下座の方々が普段は演奏しないようなものを演奏しなければならず大変なんやそうです。
続いて文我師匠が「オッペケペー節」をご披露しはりました。
明治時代の歌詞の後、現代の世相を風刺したものや、落語界のことを揶揄したものも…「まん我は若さがない」と歌ったはったのが耳に引っ掛かってしまいました。
文我さんは前にもまん我さんをそんな風に言うてはりましたが、めいぷるの会にいつも同行する私の同僚は、私服姿のまん我さんは学生さんのようにお若く見えると言うてます。
ま、文我さんが言うてはるのは内面、同僚が言うてるのは外観のことやと思いますけどね。
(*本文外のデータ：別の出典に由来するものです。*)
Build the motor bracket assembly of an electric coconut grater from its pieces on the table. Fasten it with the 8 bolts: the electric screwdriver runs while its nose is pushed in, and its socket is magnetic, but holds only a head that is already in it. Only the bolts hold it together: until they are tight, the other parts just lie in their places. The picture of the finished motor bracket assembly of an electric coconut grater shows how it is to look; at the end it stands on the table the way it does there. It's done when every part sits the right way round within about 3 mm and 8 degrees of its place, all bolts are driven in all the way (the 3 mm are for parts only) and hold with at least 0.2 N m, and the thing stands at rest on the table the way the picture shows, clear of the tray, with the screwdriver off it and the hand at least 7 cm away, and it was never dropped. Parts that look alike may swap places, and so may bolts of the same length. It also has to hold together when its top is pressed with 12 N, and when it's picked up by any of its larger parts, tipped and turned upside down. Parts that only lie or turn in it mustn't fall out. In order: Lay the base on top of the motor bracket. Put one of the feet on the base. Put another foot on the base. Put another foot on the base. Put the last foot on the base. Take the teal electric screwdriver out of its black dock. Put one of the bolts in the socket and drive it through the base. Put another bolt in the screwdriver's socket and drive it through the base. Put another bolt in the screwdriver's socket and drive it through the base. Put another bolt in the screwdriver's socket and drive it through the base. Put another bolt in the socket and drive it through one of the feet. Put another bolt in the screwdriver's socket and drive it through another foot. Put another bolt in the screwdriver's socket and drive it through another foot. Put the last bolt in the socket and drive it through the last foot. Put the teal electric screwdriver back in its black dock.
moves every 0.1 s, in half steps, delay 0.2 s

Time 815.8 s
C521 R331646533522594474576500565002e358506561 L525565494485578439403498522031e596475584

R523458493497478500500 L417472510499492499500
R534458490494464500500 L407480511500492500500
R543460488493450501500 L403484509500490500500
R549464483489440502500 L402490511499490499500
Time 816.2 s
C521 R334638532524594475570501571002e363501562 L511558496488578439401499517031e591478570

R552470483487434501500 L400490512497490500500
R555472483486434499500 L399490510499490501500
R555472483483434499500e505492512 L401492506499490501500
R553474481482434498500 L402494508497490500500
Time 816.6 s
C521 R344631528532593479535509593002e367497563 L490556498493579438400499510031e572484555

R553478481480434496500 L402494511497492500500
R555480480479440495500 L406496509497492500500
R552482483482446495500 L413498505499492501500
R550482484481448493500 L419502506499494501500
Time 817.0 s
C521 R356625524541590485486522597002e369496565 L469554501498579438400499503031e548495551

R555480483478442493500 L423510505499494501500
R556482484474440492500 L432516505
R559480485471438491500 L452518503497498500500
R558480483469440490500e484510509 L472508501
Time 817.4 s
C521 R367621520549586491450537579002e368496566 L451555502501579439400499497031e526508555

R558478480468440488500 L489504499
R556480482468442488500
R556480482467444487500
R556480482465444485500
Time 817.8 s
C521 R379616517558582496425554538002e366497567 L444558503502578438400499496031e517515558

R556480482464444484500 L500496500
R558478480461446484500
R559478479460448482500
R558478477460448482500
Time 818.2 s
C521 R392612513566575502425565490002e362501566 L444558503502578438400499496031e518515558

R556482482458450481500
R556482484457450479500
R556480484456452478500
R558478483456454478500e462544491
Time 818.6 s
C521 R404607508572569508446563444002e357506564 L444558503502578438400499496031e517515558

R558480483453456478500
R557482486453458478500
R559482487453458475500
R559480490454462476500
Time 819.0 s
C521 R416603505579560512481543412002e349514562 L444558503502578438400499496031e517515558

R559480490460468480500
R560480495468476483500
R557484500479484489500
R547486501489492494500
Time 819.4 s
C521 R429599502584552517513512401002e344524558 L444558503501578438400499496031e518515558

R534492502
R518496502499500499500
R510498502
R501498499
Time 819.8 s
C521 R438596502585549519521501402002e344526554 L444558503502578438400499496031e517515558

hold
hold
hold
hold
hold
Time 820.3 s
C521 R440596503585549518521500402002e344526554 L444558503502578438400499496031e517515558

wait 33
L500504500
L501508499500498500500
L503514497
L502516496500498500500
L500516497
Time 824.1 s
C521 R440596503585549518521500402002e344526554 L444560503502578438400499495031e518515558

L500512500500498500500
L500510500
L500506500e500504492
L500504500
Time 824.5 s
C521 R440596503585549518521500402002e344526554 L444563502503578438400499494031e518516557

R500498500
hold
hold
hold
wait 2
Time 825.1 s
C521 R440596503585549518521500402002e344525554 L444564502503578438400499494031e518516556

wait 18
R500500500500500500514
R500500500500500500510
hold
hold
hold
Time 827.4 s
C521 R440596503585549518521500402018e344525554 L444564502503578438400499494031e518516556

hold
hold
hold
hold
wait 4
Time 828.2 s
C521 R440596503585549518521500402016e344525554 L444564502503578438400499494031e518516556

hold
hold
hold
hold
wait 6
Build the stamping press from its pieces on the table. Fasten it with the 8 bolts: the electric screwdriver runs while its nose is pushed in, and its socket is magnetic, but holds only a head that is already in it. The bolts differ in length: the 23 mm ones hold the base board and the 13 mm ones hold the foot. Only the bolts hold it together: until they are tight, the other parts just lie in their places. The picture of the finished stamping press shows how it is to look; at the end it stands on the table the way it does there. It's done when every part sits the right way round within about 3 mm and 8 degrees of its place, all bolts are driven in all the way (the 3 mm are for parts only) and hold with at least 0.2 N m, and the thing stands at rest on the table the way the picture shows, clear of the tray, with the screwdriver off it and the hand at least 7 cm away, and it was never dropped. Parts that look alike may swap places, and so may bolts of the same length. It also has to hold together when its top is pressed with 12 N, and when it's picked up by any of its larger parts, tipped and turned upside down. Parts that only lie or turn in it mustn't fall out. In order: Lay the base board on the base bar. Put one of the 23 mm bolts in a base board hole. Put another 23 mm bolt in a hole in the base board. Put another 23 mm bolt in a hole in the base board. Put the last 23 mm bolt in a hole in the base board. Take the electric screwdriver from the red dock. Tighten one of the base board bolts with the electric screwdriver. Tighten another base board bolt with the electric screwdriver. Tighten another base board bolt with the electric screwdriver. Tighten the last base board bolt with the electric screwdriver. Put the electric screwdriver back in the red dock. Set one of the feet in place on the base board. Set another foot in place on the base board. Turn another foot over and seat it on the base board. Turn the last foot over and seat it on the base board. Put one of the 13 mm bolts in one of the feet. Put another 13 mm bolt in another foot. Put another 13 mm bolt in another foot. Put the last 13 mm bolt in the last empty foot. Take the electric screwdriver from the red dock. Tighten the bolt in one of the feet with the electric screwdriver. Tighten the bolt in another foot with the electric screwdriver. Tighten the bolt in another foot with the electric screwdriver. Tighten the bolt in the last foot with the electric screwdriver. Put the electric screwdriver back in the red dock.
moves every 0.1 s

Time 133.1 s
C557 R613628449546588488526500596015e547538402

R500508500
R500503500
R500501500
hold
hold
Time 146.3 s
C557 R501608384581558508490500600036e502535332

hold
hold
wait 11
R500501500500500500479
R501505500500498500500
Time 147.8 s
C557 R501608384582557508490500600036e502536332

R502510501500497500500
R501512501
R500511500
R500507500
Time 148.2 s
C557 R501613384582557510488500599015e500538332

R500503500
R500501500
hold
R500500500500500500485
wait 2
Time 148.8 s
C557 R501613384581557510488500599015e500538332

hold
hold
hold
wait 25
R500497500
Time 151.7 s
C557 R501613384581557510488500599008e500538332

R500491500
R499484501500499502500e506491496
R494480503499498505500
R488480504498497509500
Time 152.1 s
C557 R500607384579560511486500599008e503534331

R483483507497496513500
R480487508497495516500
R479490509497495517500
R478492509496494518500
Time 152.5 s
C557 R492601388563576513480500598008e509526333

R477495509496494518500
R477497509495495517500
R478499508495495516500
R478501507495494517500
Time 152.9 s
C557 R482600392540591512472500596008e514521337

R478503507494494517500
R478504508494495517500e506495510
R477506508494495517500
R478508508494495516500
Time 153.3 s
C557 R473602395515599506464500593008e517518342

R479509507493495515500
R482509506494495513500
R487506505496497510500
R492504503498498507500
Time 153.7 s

駅員さんの制服に身を固めたままのしん吉さんと小鯛さんが幕を持たれて、文我さんの進行により今日は特別なゲストにお出で頂きました…あの梨園からこのほど勘九郎を襲名された…(え~!?まん我さんのことぉ!?)幕を取るとそこには紋付袴姿のまん我さんが梨園の御曹司よろしくお辞儀してはりました。
(ちょっちカッチョよかったわ
今は高い塀の向うにいてはるというご紹介の“麻原彰晃”に扮した米平さんに笑いましたが、その後海外からのお客様として登場しはったミッキーマウスのぬいぐるみを抱えた米平さんは余りにもそのご本人にソックリ過ぎて場内大受け
大盛り上がりの空気の中に登場しはったのは、当然のように今夜の珍芸のトリを務めはる三象さんと宗助さんの日本舞踊「矢切の渡し」。
三象さんのイデタチはこのシーンを何度か拝見している私には、ま、いつもの…ということで、初めて見た時のような衝撃はない訳ですが、いつもは巧さの光る落語家さんである宗助さんのメバリを入れはったお顔から目が離せません (>_<)”\
最後に本日ご出演の皆さんがずらりと並びはりました。
たまさんの新作落語の内容に反して、色物っぽい扮装の米朝一門のメンバーと、きちんとお着物をお召しの笑福亭のお二人…みたいな結果になっているところも可笑しくて、場内に楽しい空気が充満していました。
米平さんの音頭で大阪締めでお開きとなりました。
座り続けで腰がちょびっと疲れましたけど、とても楽しい落語漬けの1日でした。

全員の珍芸披露というプログラムを見て、久しぶりにまん我さんの新内を聴かせて頂けるかも知れないと内心期待していたのですが、勘九郎さん似というだけでお茶を濁されたことがまん我さんファンとしては物足りなくはありましたけどね。